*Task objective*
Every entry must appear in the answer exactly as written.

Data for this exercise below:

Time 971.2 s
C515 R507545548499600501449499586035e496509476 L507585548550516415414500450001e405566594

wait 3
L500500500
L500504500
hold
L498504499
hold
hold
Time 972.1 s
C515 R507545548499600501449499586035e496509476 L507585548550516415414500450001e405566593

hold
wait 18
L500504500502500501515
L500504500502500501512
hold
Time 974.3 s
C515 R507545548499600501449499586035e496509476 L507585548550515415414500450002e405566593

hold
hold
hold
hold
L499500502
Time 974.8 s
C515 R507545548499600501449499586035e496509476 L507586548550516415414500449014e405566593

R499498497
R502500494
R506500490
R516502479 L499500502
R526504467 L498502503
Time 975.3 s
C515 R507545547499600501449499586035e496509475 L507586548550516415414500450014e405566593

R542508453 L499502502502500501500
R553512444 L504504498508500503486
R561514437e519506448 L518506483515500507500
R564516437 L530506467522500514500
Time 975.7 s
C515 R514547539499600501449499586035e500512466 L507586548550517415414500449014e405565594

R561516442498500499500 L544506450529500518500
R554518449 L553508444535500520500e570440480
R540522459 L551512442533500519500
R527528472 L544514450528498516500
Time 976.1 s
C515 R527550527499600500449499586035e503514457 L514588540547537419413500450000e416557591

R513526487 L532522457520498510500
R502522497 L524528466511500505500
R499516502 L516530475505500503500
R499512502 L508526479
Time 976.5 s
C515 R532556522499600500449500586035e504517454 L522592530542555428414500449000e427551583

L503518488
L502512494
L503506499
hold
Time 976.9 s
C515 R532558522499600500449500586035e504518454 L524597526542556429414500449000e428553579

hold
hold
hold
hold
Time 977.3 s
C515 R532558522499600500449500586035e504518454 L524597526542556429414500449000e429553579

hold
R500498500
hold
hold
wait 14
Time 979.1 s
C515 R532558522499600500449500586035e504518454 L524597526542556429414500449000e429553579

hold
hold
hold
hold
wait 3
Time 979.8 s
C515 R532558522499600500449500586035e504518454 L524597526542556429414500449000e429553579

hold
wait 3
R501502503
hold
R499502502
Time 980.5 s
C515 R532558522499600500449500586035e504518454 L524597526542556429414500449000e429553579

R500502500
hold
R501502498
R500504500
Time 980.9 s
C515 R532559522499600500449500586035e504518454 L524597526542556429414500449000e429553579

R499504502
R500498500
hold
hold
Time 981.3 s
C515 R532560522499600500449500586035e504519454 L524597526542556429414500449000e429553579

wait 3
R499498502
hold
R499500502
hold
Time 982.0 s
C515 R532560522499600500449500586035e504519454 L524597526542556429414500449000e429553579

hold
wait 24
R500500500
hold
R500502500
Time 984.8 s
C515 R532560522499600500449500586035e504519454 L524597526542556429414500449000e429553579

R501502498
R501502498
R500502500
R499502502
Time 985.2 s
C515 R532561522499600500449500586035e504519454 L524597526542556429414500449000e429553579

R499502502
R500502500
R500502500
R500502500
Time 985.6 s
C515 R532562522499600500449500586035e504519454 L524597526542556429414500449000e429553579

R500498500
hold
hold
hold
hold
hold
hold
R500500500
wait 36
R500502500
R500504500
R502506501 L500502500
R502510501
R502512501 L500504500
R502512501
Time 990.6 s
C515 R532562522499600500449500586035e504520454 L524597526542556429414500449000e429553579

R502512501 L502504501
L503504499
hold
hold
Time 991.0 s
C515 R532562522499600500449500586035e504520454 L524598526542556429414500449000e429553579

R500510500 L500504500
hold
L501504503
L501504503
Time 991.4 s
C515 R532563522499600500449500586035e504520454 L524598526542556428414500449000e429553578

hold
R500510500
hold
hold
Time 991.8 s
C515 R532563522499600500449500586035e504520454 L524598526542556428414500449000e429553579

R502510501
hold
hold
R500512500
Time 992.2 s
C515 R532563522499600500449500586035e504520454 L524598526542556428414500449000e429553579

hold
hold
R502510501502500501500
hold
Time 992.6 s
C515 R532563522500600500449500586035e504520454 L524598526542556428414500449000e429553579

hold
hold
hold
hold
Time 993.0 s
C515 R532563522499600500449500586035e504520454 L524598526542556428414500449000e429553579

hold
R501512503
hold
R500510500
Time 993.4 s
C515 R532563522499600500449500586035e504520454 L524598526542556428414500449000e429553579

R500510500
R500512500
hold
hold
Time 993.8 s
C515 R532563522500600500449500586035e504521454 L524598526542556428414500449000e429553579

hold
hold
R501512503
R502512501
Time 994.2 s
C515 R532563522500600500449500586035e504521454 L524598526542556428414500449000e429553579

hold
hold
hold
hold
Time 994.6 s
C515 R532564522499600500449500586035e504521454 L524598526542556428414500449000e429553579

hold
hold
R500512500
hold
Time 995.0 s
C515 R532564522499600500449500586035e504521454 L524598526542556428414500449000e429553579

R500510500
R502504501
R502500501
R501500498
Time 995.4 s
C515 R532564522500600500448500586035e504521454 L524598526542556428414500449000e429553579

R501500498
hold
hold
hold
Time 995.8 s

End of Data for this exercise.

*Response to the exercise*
Time 971.2 s
C515 R507545548499600501449499586035e496509476 L507585548550516415414500450001e405566594

wait 3
L500500500
L500504500
hold
L498504499
hold
hold
Time 972.1 s
C515 R507545548499600501449499586035e496509476 L507585548550516415414500450001e405566593

hold
wait 18
L500504500502500501515
L500504500502500501512
hold
Time 974.3 s
C515 R507545548499600501449499586035e496509476 L507585548550515415414500450002e405566593

hold
hold
hold
hold
L499500502
Time 974.8 s
C515 R507545548499600501449499586035e496509476 L507586548550516415414500449014e405566593

R499498497
R502500494
R506500490
R516502479 L499500502
R526504467 L498502503
Time 975.3 s
C515 R507545547499600501449499586035e496509475 L507586548550516415414500450014e405566593

R542508453 L499502502502500501500
R553512444 L504504498508500503486
R561514437e519506448 L518506483515500507500
R564516437 L530506467522500514500
Time 975.7 s
C515 R514547539499600501449499586035e500512466 L507586548550517415414500449014e405565594

R561516442498500499500 L544506450529500518500
R554518449 L553508444535500520500e570440480
R540522459 L551512442533500519500
R527528472 L544514450528498516500
Time 976.1 s
C515 R527550527499600500449499586035e503514457 L514588540547537419413500450000e416557591

R513526487 L532522457520498510500
R502522497 L524528466511500505500
R499516502 L516530475505500503500
R499512502 L508526479
Time 976.5 s
C515 R532556522499600500449500586035e504517454 L522592530542555428414500449000e427551583

L503518488
L502512494
L503506499
hold
Time 976.9 s
C515 R532558522499600500449500586035e504518454 L524597526542556429414500449000e428553579

hold
hold
hold
hold
Time 977.3 s
C515 R532558522499600500449500586035e504518454 L524597526542556429414500449000e429553579

hold
R500498500
hold
hold
wait 14
Time 979.1 s
C515 R532558522499600500449500586035e504518454 L524597526542556429414500449000e429553579

hold
hold
hold
hold
wait 3
Time 979.8 s
C515 R532558522499600500449500586035e504518454 L524597526542556429414500449000e429553579

hold
wait 3
R501502503
hold
R499502502
Time 980.5 s
C515 R532558522499600500449500586035e504518454 L524597526542556429414500449000e429553579

R500502500
hold
R501502498
R500504500
Time 980.9 s
C515 R532559522499600500449500586035e504518454 L524597526542556429414500449000e429553579

R499504502
R500498500
hold
hold
Time 981.3 s
C515 R532560522499600500449500586035e504519454 L524597526542556429414500449000e429553579

wait 3
R499498502
hold
R499500502
hold
Time 982.0 s
C515 R532560522499600500449500586035e504519454 L524597526542556429414500449000e429553579

hold
wait 24
R500500500
hold
R500502500
Time 984.8 s
C515 R532560522499600500449500586035e504519454 L524597526542556429414500449000e429553579

R501502498
R501502498
R500502500
R499502502
Time 985.2 s
C515 R532561522499600500449500586035e504519454 L524597526542556429414500449000e429553579

R499502502
R500502500
R500502500
R500502500
Time 985.6 s
C515 R532562522499600500449500586035e504519454 L524597526542556429414500449000e429553579

R500498500
hold
hold
hold
hold
hold
hold
R500500500
wait 36
R500502500
R500504500
R502506501 L500502500
R502510501
R502512501 L500504500
R502512501
Time 990.6 s
C515 R532562522499600500449500586035e504520454 L524597526542556429414500449000e429553579

R502512501 L502504501
L503504499
hold
hold
Time 991.0 s
C515 R532562522499600500449500586035e504520454 L524598526542556429414500449000e429553579

R500510500 L500504500
hold
L501504503
L501504503
Time 991.4 s
C515 R532563522499600500449500586035e504520454 L524598526542556428414500449000e429553578

hold
R500510500
hold
hold
Time 991.8 s
C515 R532563522499600500449500586035e504520454 L524598526542556428414500449000e429553579

R502510501
hold
hold
R500512500
Time 992.2 s
C515 R532563522499600500449500586035e504520454 L524598526542556428414500449000e429553579

hold
hold
R502510501502500501500
hold
Time 992.6 s
C515 R532563522500600500449500586035e504520454 L524598526542556428414500449000e429553579

hold
hold
hold
hold
Time 993.0 s
C515 R532563522499600500449500586035e504520454 L524598526542556428414500449000e429553579

hold
R501512503
hold
R500510500
Time 993.4 s
C515 R532563522499600500449500586035e504520454 L524598526542556428414500449000e429553579

R500510500
R500512500
hold
hold
Time 993.8 s
C515 R532563522500600500449500586035e504521454 L524598526542556428414500449000e429553579

hold
hold
R501512503
R502512501
Time 994.2 s
C515 R532563522500600500449500586035e504521454 L524598526542556428414500449000e429553579

hold
hold
hold
hold
Time 994.6 s
C515 R532564522499600500449500586035e504521454 L524598526542556428414500449000e429553579

hold
hold
R500512500
hold
Time 995.0 s
C515 R532564522499600500449500586035e504521454 L524598526542556428414500449000e429553579

R500510500
R502504501
R502500501
R501500498
Time 995.4 s
C515 R532564522500600500448500586035e504521454 L524598526542556428414500449000e429553579

R501500498
hold
hold
hold
Time 995.8 s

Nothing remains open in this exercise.